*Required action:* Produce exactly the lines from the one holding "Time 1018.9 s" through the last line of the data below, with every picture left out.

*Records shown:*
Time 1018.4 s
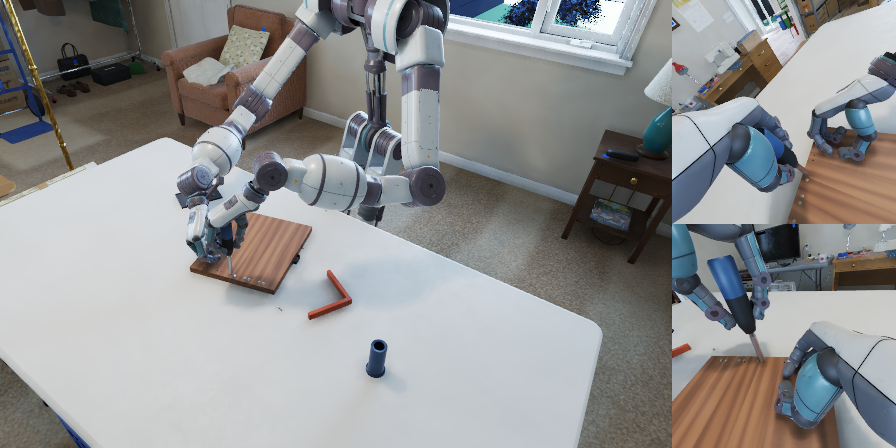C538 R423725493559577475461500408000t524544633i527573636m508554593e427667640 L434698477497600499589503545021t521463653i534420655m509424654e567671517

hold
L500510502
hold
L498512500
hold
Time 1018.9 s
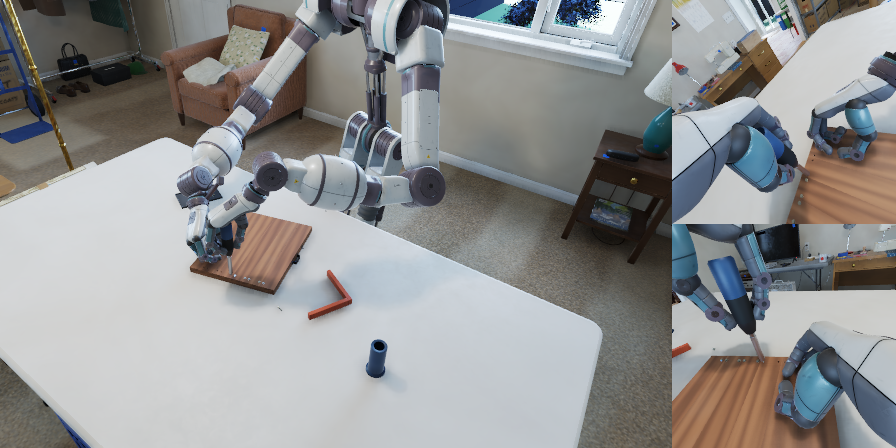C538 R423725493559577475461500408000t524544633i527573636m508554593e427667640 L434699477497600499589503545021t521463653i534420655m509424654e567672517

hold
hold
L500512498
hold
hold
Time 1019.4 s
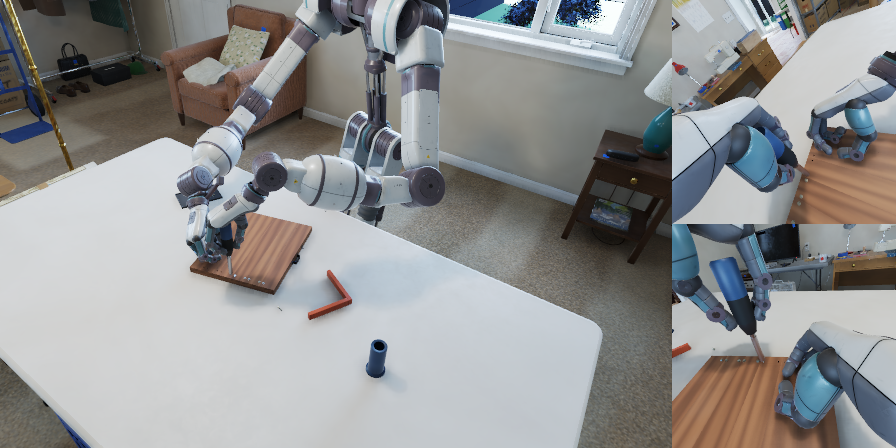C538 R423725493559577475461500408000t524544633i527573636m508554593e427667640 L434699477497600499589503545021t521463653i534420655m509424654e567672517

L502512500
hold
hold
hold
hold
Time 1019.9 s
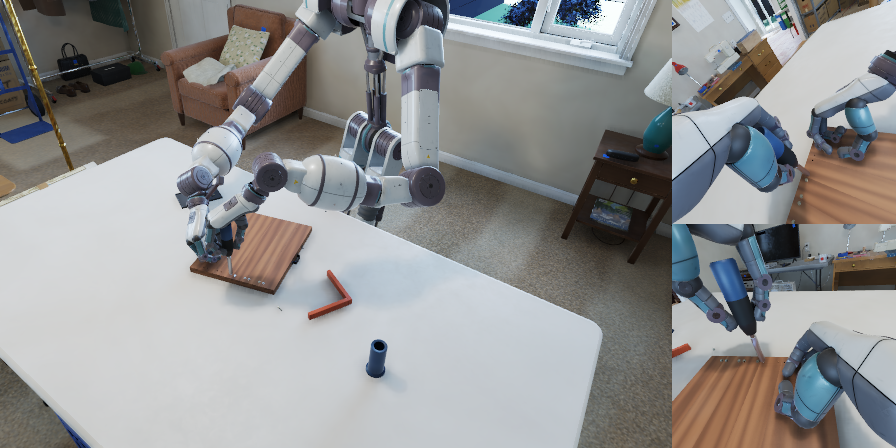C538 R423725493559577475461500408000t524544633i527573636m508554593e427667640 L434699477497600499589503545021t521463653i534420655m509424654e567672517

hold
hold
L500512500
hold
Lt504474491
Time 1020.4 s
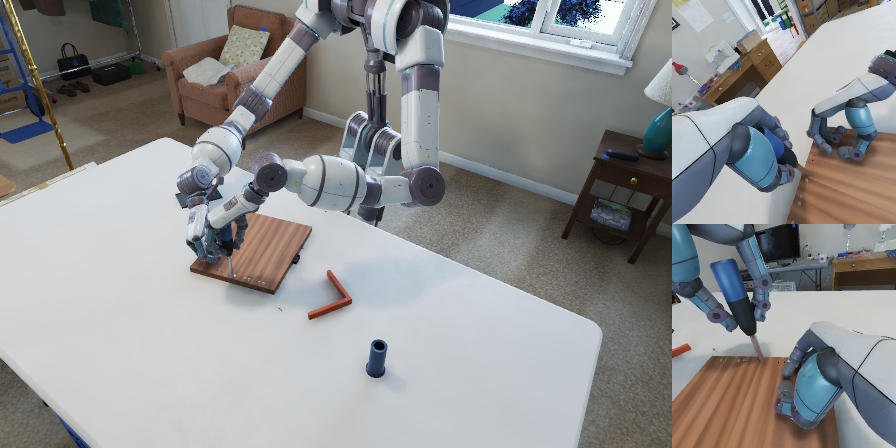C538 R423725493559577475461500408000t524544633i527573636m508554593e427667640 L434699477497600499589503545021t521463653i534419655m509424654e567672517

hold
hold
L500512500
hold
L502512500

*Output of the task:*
Time 1018.9 s
C538 R423725493559577475461500408000t524544633i527573636m508554593e427667640 L434699477497600499589503545021t521463653i534420655m509424654e567672517

hold
hold
L500512498
hold
hold
Time 1019.4 s
C538 R423725493559577475461500408000t524544633i527573636m508554593e427667640 L434699477497600499589503545021t521463653i534420655m509424654e567672517

L502512500
hold
hold
hold
hold
Time 1019.9 s
C538 R423725493559577475461500408000t524544633i527573636m508554593e427667640 L434699477497600499589503545021t521463653i534420655m509424654e567672517

hold
hold
L500512500
hold
Lt504474491
Time 1020.4 s
C538 R423725493559577475461500408000t524544633i527573636m508554593e427667640 L434699477497600499589503545021t521463653i534419655m509424654e567672517

hold
hold
L500512500
hold
L502512500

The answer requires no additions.